Above all, this is a story of the international nature of science. The author describes friendships, collaborations or competitions with two Nobel-laureate colleagues at Caltech: Richard Feynman, bongo-playing theoretical physicist, and Linus Pauling, later an enthusiastic advocate of the value of increased vitamin C intake but better known at the time for recognising the helical structure of some proteins; with Alex Rich, later of the National Institutes of Health and presently Massachusetts Institute of Technology; with Wally Gilbert of Harvard, who devised a method for sequencing DNA; and with the physicist George Gamow, known as Geo, pronounced "Joe". Apart from lending his helpfully alliterative name to the title of the book, Geo clearly played a particular role in prompting collaborations among those trying to discover the code by which the sequence of nucleotides in chromosomal DNA directs production of a particular protein. Like many other researchers in this area, including Crick, Gamow was a theoretical physicist by training; before turning to molecular biology, he was an early proponent of the big bang theory of cosmology. Several of the letters he wrote to Watson are reproduced in facsimile, and they reveal an engaging enthusiast.

It was Gamow who suggested that a club be formed from those interested in RNA - the RNA Tie Club. The idea caught on. No doubt there was competition among the molecular biologists in developing and defending their own ideas, but often one gets the impression of excited discussions conducted in informal atmospheres. One difference between the period described in this volume and the present day is our much greater reliance on commercial funding in research. The money for discovering the fundamental knowledge described in this book all came from government agencies or philanthropic organisations. They lacked the capacity for the quick boost in funding possible with commercial support but, on the other hand, they supported an intellectual freedom enjoyed by few laboratories today.
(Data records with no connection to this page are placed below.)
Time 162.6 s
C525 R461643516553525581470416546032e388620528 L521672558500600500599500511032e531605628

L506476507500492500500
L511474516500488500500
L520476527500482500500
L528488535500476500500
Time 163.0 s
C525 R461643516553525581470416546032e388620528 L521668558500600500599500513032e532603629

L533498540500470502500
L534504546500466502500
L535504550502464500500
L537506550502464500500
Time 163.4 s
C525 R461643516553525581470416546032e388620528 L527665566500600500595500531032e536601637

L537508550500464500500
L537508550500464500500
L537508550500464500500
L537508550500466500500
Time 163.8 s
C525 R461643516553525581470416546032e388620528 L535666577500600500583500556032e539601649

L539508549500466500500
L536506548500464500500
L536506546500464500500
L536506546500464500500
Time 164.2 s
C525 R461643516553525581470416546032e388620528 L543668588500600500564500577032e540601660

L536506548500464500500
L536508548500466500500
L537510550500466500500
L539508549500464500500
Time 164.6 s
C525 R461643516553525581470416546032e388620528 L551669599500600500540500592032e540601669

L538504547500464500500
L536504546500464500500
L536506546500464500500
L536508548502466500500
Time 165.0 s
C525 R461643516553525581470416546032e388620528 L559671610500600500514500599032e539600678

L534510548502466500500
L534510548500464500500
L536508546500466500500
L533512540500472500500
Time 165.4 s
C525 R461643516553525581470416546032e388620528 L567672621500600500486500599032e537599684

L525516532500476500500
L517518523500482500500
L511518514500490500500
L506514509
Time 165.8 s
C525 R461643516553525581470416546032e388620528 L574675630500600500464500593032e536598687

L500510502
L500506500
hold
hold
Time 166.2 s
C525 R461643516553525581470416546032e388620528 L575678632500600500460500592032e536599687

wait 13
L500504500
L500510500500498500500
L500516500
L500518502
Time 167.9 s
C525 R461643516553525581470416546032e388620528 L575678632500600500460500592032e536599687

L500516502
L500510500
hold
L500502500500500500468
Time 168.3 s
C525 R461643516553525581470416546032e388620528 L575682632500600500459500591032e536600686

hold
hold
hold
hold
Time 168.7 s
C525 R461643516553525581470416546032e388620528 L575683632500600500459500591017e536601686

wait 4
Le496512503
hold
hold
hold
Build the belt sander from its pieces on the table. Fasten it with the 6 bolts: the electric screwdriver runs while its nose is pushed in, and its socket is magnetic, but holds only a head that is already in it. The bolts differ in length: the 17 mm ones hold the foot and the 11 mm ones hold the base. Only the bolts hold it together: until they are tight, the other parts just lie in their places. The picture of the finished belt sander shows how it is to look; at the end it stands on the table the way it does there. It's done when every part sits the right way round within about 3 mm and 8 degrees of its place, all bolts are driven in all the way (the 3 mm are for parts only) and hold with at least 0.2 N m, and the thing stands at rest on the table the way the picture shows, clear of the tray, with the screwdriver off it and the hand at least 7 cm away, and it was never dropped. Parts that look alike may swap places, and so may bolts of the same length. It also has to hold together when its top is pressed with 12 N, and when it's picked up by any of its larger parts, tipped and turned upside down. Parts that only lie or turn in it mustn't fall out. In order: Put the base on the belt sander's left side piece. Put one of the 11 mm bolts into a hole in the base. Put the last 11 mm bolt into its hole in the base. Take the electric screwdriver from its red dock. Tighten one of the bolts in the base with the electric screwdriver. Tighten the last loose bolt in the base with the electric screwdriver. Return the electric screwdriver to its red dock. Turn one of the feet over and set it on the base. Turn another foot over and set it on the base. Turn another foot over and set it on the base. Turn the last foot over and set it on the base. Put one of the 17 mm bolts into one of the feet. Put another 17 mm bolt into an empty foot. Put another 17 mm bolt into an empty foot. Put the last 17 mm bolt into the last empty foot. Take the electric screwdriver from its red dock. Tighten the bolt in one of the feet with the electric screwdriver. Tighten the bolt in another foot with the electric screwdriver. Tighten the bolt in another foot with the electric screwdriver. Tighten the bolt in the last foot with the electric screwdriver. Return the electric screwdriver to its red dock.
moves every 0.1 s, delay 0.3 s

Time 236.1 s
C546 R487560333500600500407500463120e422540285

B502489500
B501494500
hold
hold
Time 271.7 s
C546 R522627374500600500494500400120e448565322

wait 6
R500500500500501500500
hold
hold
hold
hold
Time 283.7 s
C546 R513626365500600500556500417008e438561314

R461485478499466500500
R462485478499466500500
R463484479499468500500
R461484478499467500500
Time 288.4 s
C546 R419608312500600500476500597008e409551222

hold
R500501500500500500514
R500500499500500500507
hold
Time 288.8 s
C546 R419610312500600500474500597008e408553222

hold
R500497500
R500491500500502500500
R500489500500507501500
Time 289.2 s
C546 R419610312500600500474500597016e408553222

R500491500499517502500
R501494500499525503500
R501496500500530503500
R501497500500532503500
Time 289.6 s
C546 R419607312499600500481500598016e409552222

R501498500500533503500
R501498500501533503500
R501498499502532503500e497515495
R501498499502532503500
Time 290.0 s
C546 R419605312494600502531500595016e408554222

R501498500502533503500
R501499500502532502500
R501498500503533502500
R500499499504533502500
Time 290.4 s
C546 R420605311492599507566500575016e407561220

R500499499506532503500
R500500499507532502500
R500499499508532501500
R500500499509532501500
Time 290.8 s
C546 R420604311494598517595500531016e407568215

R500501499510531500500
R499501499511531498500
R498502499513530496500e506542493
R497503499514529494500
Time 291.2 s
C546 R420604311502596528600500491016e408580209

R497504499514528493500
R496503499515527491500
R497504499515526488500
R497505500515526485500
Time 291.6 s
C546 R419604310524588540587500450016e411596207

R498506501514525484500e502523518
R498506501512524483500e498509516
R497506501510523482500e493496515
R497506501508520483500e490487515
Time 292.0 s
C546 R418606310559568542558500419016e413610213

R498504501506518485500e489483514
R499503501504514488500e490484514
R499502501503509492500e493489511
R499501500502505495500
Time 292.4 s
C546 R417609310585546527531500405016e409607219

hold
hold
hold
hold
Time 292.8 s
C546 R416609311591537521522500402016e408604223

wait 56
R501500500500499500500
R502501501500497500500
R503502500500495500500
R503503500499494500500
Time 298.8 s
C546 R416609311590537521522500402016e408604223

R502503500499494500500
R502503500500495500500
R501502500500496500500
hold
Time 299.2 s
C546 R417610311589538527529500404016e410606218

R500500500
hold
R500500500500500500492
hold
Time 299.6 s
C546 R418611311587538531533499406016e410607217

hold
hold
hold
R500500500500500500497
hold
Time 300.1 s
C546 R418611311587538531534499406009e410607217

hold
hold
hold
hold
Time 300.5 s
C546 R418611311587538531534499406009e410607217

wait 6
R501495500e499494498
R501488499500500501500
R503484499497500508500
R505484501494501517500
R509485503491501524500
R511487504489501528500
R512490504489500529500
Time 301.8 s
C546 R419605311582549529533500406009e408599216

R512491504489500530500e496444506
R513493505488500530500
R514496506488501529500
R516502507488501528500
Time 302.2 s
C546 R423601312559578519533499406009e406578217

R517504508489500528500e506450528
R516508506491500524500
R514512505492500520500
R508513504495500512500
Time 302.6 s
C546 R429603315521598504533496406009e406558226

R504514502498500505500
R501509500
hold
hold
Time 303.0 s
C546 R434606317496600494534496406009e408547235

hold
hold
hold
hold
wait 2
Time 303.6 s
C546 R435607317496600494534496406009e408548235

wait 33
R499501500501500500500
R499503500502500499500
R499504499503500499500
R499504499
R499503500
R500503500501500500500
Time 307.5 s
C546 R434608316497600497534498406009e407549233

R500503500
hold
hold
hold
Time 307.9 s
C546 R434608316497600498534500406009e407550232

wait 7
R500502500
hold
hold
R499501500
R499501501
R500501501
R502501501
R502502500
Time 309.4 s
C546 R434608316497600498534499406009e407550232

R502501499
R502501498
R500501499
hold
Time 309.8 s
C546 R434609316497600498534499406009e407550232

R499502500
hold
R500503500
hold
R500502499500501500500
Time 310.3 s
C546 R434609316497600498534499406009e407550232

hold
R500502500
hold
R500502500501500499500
The 1950s in the United States was the high point of the McCarthy-inspired witch-hunt for Communist sympathisers, from the Korean war up to the election of Kennedy as president in 1960. Watson's account of its effects on science is extremely readable. Enormous social changes took place at this time, with consequences that are hard for today's generation to imagine. Robert Oppenheimer, the leader of the project at Los Alamos that produced the atomic bomb, lost his security clearance because of his opposition to the development of the hydrogen bomb. As a former faculty member of Caltech, Oppenheimer still had friends there when Watson worked at Caltech. He describes a pervasive unease at the institute when this event occurred and great concern when other scientists were denied grants because of alleged left-wing tendencies. Such things must seem incredible to young biologists today.

Genes, Girls and Gamow ends before its author becomes director of the Cold Spring Harbor Laboratory. He redirected the focus of this important research centre toward cancer. Later he helped to establish the human genome project that is only now coming to fruition. We can hope that he will record and publish recollections from these later experiences, as he played a central role in the development of this new era of biology. Perhaps we may also learn why he chose to dedicate the two volumes of his autobiography to Naomi Mitchison and Celia Gilbert, respectively.

Ian Wilmut is head of the team at the Roslin Institute, near Edinburgh, which cloned Dolly the sheep in 1996.